Кто и как поспособствовал возникновению и поначалу оглушительным успехам появившегося нового крупного игрока - ИГИЛ. Вероятно, в ближайшие десятилетия многое на сей счет станет известным. Почти наверняка выяснится, что не обошлось без афганского героина в качестве "стартового капитала" и пышного букета из всевозможных разведок и спецслужб...
История эта вполне могла развиваться по схеме "восточного трансфера", ставшей сюжетной основой ряда глав в романе "Вексель судьбы" (2014 г).
 "...Партнёр и с недавних пор соуправитель женевской адвокатской конторы “Garry Awerbach” Майкл Сименс был аккуратен, трудолюбив и немногословен.Из этих трёх черт, в достаточной степени определявших его характер, первую и третью он старался на публике подчёркивать и даже немного педалировать, а вторую – предпочитал скрывать. Майкл полагал, что открыто демонстрируемое трудолюбие принижает его значимость в качестве влиятельного и опытного юриста, бизнес которого строится пусть на нечастых, но зато чрезвычайно масштабных и, как правило, фантастически щедрых в части вознаграждения поручениях и проектах. Он хорошо знал психологию своих заказчиков, среди которых можно было встретить кого угодно, но только не трудяг и не собирателей капитала по принципу “brick to brick”. Именно для этой публики, привыкшей полагаться на удачу, юридический советник и финансовый консультант – а Майкл, главным образом, брался за услуги соответствующего профиля – также должен был быть блестящ, успешен, удачлив или, говоря по-русски, фартов.
Майкл Сименс родился и вырос в Москве, и до двадцати трёх лет был Михаилом Львовичем Цимесским. Прежний Миша Цимесский пропал без вести в Афганистане в 1984 году, куда был мобилизован сразу же после окончания педагогического института. Во время вынужденной отлучки в расположение соседнего батальона за запасной лучевой антенной для радиостанции, катушку с которой накануне раздавил бронетранспортёр, но виноватым назначали его – история мутная и малоприятная,– он был схвачен бородачами и уведён в горы. Поскольку его исчезновение из части произошло не во время боевых действий, он отлично понимал, какая участь ожидает его как дезертира, и потому сразу же исключил для себя возможность возвращения.

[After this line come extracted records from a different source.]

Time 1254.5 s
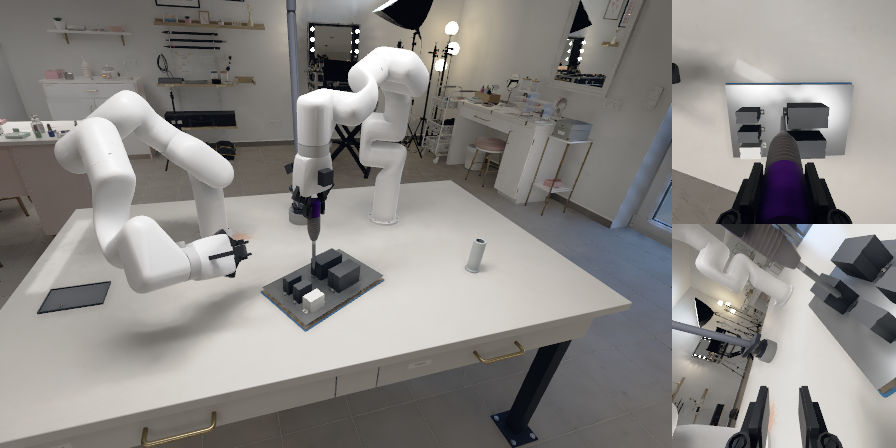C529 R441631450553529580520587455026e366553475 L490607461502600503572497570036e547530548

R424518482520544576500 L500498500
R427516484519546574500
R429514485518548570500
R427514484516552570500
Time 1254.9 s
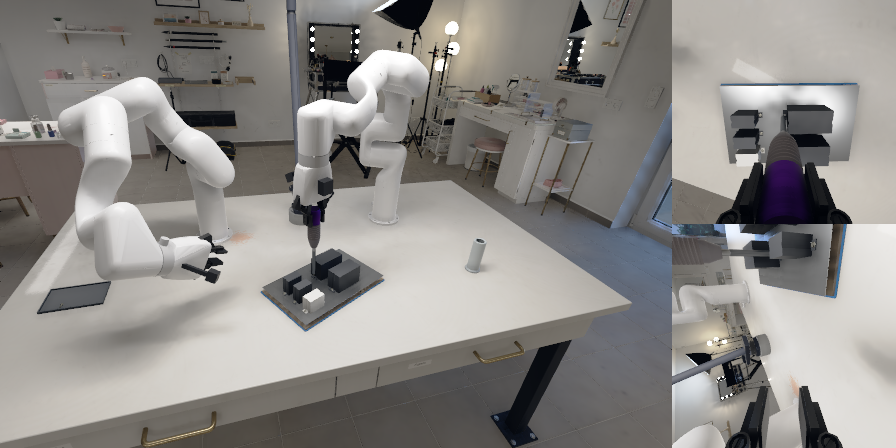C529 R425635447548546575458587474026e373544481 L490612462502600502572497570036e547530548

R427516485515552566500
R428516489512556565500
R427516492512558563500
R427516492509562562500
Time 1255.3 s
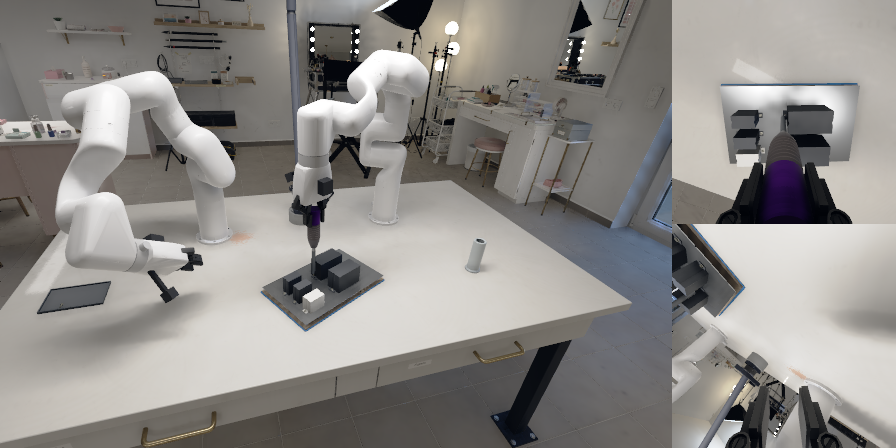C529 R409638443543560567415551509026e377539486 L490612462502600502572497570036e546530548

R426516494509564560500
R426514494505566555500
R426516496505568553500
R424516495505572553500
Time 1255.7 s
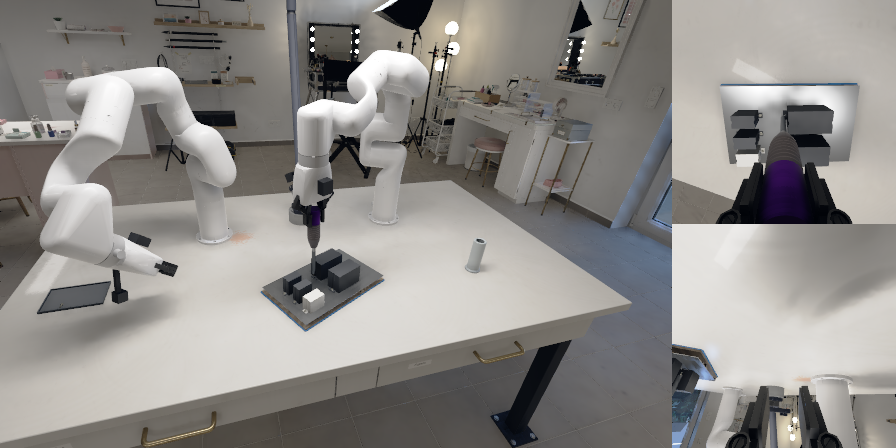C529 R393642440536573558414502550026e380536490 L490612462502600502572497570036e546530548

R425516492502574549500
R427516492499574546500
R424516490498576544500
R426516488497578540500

В отличие от многих, Мише повезло – его доставили в лагерь моджахедов, плотно опекаемых американцами, поэтому вместо пыток или обращения в ислам сразу же предложили поставить свою подпись под какой-то международной петицией и эмигрировать в Канаду.
Так Миша и поступил. Получив статус беженца со всеми причитающимися благами, он вполне мог, подобно иным своим товарищам по афганскому плену, безбедно прожигать жизнь на welfare. Однако он сразу же избрал другой путь – поступил в университет в Монреале, где за несколько лет приобрёл специальность магистра права, и затем до начала девяностых стажировался в крупных финансовых компаниях. Чтобы заслужить репутацию профессионала, все эти годы ему приходилось пахать без перерывов и выходных, однако результат не замедлил сказаться: реноме Майкла Сименса как дипломированного юриста, сведущего в вопросах торгового финансирования, биржевых операций и аудита, было безукоризненным.

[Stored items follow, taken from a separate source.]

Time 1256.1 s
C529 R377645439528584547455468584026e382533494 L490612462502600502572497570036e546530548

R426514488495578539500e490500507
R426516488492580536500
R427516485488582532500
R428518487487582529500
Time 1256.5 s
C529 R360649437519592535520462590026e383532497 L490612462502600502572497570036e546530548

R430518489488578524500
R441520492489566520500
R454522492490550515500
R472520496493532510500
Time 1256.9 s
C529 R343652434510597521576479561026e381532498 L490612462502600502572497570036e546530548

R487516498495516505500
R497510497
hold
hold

В России у него оставалась только старенькая мать, которая была уверена, что её сын погиб на афганской войне. Пока на родине довлела статья за дезертирство, он боялся, что если мать прознает о его спасении, то вместо переписки или свидания пострадает от властей, а после горбачёвской амнистии решил, что весть о его “воскрешении” для старушки может стать убийственной. Поэтому он поспешил сжечь все мосты и забыть о прошлом навсегда, чтобы полностью посвятить себя новой жизни.
Как только к середине девяностых Майкл наконец-то скопил из своих заработков и бонусов первый миллион долларов, он решил из высокооплачиваемого “наёмника” сделаться предпринимателем и совладельцем юридического бизнеса. К тому времени на Западе в полной мере обозначился и продолжал набирать силу поток денег из России. И хотя Майкл принципиально не афишировал своё российской прошлое, он быстро сообразил, что знание языка и менталитета бывших соотечественников является ценным капиталом. И капитал этот был им в полной мере реализован на новом месте работы в адвокатском бюро в Женеве.
Майкл присутствовал практически на всех стартовых встречах в своём бюро, проводимых с участием Авербаха. Между ними существовала договорённость, что если Авербах загружен или не желает заниматься тем или иным клиентом, то клиент переходит к Майклу.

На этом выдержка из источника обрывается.